4. I feel guilty about getting my coworker’s job after they were let go
I was offered my coworker’s job the day after they were let go, and I don’t know how to feel about it. I feel guilty but I also really wanted this promotion. I don’t know how I feel about my boss firing him and hiring me in the span of about 12 hours.
Do you have any advice?
It can be weird to feel like you’re benefiting by someone else’s misfortune, but that’s not the right way to look at it! Your coworker presumably was going to be let go regardless and there are all kinds of things that could have been happening behind the scenes, including your coworker simply not being suited for the work after having been given opportunities to improve. You’re not required to turn down a promotion on principle or out of solidarity with someone else.
Realistically, you might not be able to logic your way out of feeling weird about it for a while because that’s how minds work, but if it helps, you’re not wrong to accept the promotion, regardless of the reasons it was available. (I would have a different answer if you, like, set them up unfairly in some way, but I’m assuming that didn’t happen.)
5. We can’t request accommodations until after planned surgeries are over
A few years ago, I had orthopedic surgery. It was scheduled a few weeks in advance and I knew after the surgery I’d be in a brace for a period of weeks, with requirements to ice frequently and physical therapy exercises multiple times per day. I was given restrictions on how far I could walk and what I could lift. I stayed with my parents during this time because I needed a lot of help as I rebuilt the muscle. In advance of the surgery, I requested a temporary accommodation under the ADA to work remotely the entire time I was in the brace. I received a letter from HR saying my request did not fall under the ADA as it was temporary, but nevertheless they supported allowing me to work from home, and my request was granted for the specified date range. My letter was very specific that if anything changed, I had to submit new paperwork and go through a new approval process.
A work friend of mine is now having a similar procedure and asked me how to submit the paperwork to work remotely as she recovers; she said she already talked to her boss, who was fully supportive and just asked her to make the accommodation official.

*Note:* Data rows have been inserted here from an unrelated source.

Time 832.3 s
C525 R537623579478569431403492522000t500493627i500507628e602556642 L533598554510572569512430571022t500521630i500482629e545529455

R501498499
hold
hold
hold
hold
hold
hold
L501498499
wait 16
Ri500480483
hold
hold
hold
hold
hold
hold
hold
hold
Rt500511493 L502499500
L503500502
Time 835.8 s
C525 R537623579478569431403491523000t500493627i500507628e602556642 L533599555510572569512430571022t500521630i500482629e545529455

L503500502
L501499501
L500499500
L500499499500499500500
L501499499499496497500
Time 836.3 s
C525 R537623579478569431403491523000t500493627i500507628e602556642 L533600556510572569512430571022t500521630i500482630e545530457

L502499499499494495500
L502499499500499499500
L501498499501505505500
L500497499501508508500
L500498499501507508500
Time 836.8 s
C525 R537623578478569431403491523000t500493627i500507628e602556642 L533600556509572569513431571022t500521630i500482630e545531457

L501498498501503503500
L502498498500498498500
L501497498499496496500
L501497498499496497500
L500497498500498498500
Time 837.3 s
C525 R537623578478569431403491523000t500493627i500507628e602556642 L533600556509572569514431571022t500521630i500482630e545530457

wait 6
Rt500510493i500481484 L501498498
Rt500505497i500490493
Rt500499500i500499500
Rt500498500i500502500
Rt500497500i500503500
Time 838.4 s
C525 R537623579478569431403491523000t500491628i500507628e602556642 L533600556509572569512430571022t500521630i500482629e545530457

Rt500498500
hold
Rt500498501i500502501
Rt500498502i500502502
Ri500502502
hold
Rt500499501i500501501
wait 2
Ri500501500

Turns out, our HR department has now changed the policy so that an accommodation can’t even be requested until after surgery because “how can your doctor know what you will need?” and “you won’t need the accommodation until after the surgery.” Both of our procedures were relatively predictable (e.g. you’ll be in a brace for 4-6 weeks and physical therapy will likely last X months) and my friend isn’t requesting the accommodation start until the day of her surgery. HR has also told her they need to decide if her post-surgical medications preclude her working. Again, the post-surgical protocol across these procedures are pretty standard and no one is on very heavy painkillers and certainly not more than a week or so. Our work involves typical office computer work, and public-facing work is pretty minimal and scheduled in advance.
My guess is this new policy falls into the category of “crappy but legal” to make someone worry about submitting paperwork for an accommodation as they try to recover from surgery. But I’m very curious to get your reaction to this.
This is ridiculous, and it’s probably legal. Ideally she can get all the paperwork together and ready to go before her surgery and have her boss file it for her the day of, but there’s no reason it should need to be done that way, and they’re just creating more headaches and stress for employees at the exact moment they’re least equipped to deal with it. Any chance your managers want to band together and push back?